几番恭维过后,宴会开始,丝竹管弦声响起,有舞女上台,在殿中央缓缓起舞。
杭絮忽视仍停留在自己身上的几道目光,权当这是一场普通的宴会,低头吃东西,偶尔看两眼歌舞,耳听八方,想从这些大臣的交谈中得到些有用的东西。
但大家似乎都不太想谈论局势。只言歌舞,顺带夹杂几句对容敏的恭维。
“哟,这嗓子好,唱歌的是谁?”
“歌楼里的头牌,特地来进宫唱一曲,能不好吗?”
“好,不仅唱歌好,长得也好……”
杭絮把注意力分一缕到歌舞上,清而亮的唱腔,的确好,她不懂曲,也知道一般人唱不出这种味道。
她看向殿中央,舞女中是一个坐在地上的青衫女子,抱着琵琶拨弦,曲子就是由她唱出。
琵琶弹到激烈处,粉衫的舞女如花一般朝四面散开,青衫女子的面貌也显露出来。
一张清丽至极的面孔,四座的人都发出惊叹声,杭絮也惊讶,但不是为了同一个理由,而是……
她见过这女子。
在冀州时,这女子被容敛所掳,她去太守府侦查,顺手救了人,没想到竟在这里见到了。
曲声愈烈,女子适时站起来,向四周的人行礼,见到杭絮时,神色一怔,弦声乱了一拍。
幸而大家都沉浸在她的美貌中,没人注意这个小小的错误。
而后的演奏中,那女子频频朝杭絮的方向看,杭絮朝她摇了几次头,她方才低首,认真表演起来。
她松了一口气,低头,这才意识到自己一直握着筷子,没有放下。
放下筷子,抬头,殿门口的一个人影映入眼帘。
容敛。
他站在大殿的门口,漫不经心地望着殿内的歌舞和交谈,望着主位上酒酣的君王,神色清醒而冷漠,如同审视众生的神祇。

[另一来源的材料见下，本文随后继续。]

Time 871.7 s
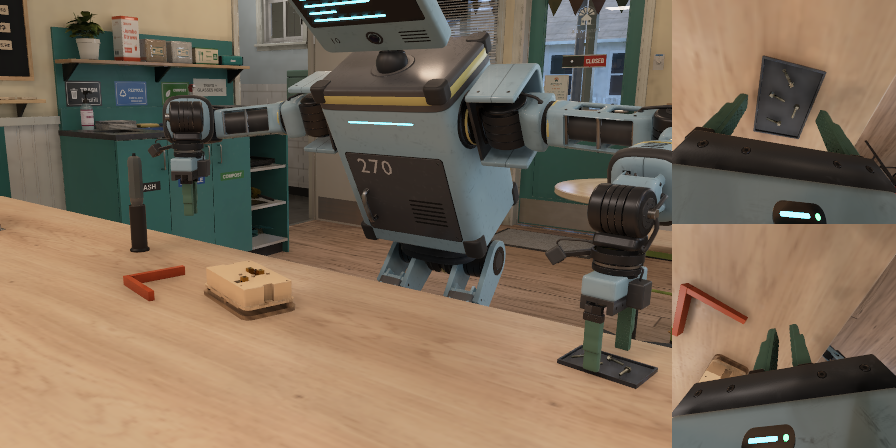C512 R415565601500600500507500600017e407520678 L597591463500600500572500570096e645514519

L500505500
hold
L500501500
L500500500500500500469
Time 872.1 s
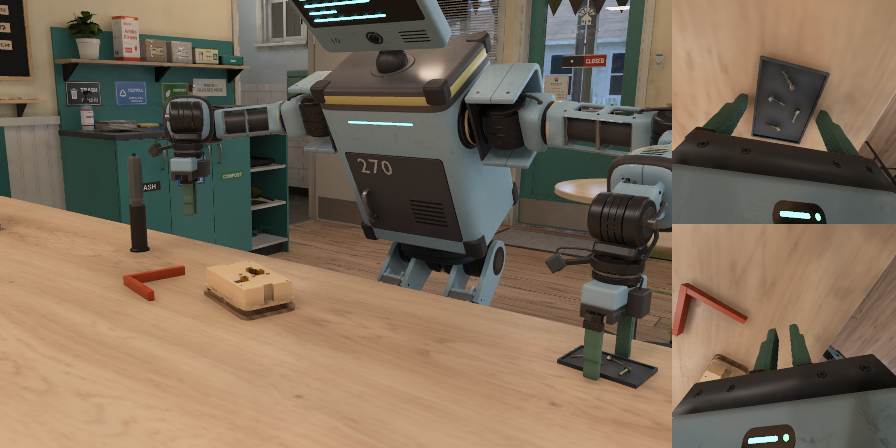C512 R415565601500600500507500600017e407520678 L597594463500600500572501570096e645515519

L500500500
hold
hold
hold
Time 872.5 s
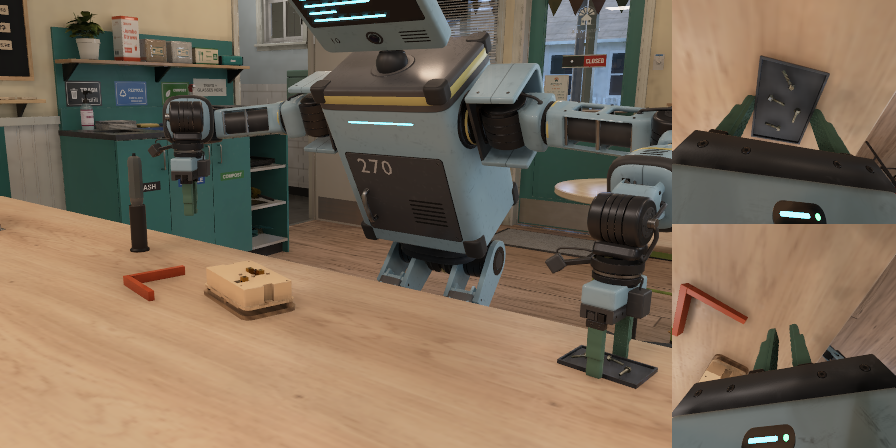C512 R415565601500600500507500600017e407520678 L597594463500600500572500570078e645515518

似乎是注意到了杭絮的目光,他望过来,冷漠的神色化为一个嘲弄的笑。
是在嘲弄谁?
一曲毕,舞女们站起来,正欲退去,大臣犹嫌不够,要女子留下来再唱一曲,女子站在原地,不知是留是去。
容敏也饶有兴致地望着这位舞女,或许他早就忘了当初在滕州的那位歌女,如今只把她当成一个新人。
“既然爱卿们都没有听够,那便留下来再——”
“轰——”
话音未落,一阵轰鸣传来,杯盏震动,大殿顶部也簌簌地落下粉末。
群臣慌乱起来,“这爆炸是怎么回事?”
“快出去,说不定大殿会塌!”
杭絮站起来,被脚上锁链拖累,晃了几下,她稳住身形,侧耳听那爆炸声的来源。
视线转向殿门口,容敏不在,不知去了何处。
“轰——”
又是几声炸响,几张桌案倒下来,杯盏碎了一地。
这下可没人顾得上礼仪,他们提着下摆朝殿外奔去,座上的容敏也不见踪影——他早已从暗门离开了。

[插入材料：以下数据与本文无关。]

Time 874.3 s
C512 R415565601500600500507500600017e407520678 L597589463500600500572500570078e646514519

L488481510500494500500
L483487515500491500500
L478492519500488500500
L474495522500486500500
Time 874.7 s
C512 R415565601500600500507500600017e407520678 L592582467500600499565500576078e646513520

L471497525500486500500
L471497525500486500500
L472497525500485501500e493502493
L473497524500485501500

舞女们被挤在最后面,她们不敢跟官员争抢位置,只得在原地等待。
除此之外,留在殿内的只剩杭絮。
杭絮不走,一半是因为脚上的束缚让她行动缓慢,一半是她听出了这爆炸声的来源。
声音来自西边,麟德殿又在皇宫最西面,攻击显然不是在皇宫内部,这应当是杭文曜或容琤的手段。
一刻钟后,殿内的人群已散得干干净净,杭絮这才拖着沉重的镣铐,慢悠悠地朝殿外走去。
走到外面,能够很清楚地听见远处的兵刃相接声,大臣们站在空地在,三三两两地交谈着,语带慌张。
她想更清楚地了解情况,朝高处走去,刚踏上一阶阶梯,有人在后面焦急地喊:“等等!”
杭絮停下脚步,她已经听出这人是谁,却没有回头。
那个清凉婉转的声音又响起,期待又迟疑,“恩人……是您吗?”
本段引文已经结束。